Pseudocode for the Huffman decoding process is given below:
1: Read the Huffman coding trie.
2: If applicable, read the number of symbols.
3: Read the massive bit sequence corresponding to the original txt.
4: Repeat until there are no more symbols:
4a: Perform a longest prefix match on the massive sequence.
4b: Record the symbol in some data structure.
4c: Create a new bit sequence containing the remaining unmatched bits.
5: Write the symbols in some data structure to the specified file.
As above, we have provided utility methods to make your life easier:
1/2/3: ObjectReader's readObject method.
4c: BitSequence has methods that may be useful to you.

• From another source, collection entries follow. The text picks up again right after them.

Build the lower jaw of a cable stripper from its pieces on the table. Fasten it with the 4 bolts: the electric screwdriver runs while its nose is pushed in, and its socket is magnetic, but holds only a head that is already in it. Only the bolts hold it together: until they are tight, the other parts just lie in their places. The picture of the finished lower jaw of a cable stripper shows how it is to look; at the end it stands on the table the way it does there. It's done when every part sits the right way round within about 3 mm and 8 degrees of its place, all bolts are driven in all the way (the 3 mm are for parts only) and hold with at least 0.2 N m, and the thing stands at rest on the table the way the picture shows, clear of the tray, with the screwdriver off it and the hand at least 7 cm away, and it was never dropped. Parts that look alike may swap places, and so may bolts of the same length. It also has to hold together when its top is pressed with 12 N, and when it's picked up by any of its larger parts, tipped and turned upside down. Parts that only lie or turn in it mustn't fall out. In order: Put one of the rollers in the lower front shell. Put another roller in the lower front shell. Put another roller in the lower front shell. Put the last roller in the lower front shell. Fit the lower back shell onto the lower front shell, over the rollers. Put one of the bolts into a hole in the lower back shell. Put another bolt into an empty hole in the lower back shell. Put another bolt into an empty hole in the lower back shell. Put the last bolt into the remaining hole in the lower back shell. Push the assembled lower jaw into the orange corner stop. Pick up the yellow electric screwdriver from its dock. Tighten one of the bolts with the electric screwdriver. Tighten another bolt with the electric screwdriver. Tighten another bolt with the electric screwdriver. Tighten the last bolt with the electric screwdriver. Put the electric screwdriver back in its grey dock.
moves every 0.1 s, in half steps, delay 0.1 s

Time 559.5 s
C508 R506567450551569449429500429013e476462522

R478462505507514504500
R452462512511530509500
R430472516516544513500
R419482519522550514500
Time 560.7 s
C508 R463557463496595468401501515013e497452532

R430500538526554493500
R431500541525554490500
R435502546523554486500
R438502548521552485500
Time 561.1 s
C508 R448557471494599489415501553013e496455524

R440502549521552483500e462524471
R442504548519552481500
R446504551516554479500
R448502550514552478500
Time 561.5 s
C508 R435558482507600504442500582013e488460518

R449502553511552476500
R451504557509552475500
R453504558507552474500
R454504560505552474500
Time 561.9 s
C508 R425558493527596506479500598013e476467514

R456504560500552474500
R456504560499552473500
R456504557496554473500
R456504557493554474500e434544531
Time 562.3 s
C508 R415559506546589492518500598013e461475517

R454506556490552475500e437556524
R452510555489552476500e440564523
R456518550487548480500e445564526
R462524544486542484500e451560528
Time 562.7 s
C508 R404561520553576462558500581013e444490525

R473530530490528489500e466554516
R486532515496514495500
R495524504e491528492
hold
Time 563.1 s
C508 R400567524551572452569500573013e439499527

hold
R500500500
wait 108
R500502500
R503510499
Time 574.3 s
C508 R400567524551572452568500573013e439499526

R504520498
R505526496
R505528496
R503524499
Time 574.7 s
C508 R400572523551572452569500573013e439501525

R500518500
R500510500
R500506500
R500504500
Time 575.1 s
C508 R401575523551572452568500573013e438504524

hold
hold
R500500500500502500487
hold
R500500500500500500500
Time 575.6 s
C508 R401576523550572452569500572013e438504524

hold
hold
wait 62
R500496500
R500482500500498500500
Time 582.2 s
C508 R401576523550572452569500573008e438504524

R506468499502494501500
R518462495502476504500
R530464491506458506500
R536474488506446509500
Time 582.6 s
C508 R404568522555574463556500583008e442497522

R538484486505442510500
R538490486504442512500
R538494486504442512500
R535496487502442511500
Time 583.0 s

5: FileUtils.writeCharArray(String filename, char[] chars)
Your HuffmanDecoder
should perfectly decode the output of your
HuffmanEncoder
. For example, if we run the following commands:
java HuffmanEncoder watermelonsugar.txt
java HuffmanDecoder watermelonsugar.txt.huf originalwatermelon.txt
diff watermelonsugar.txt originalwatermelon.txt
Then the output of the diff
command should be nothing. This is because diff
is a command line tool that compares two files, and prints out any differences.
If the files have no differences, nothing is output.
Your HuffmanEncoder
and HuffmanDecoder
should work for ANY file, not just
English text, and even if the input isn’t a text file at all!
FAQ
Coming soon in response to questions.
Submission
You should submit the usual way, by pushing to GitHub and then submitting on Gradescope.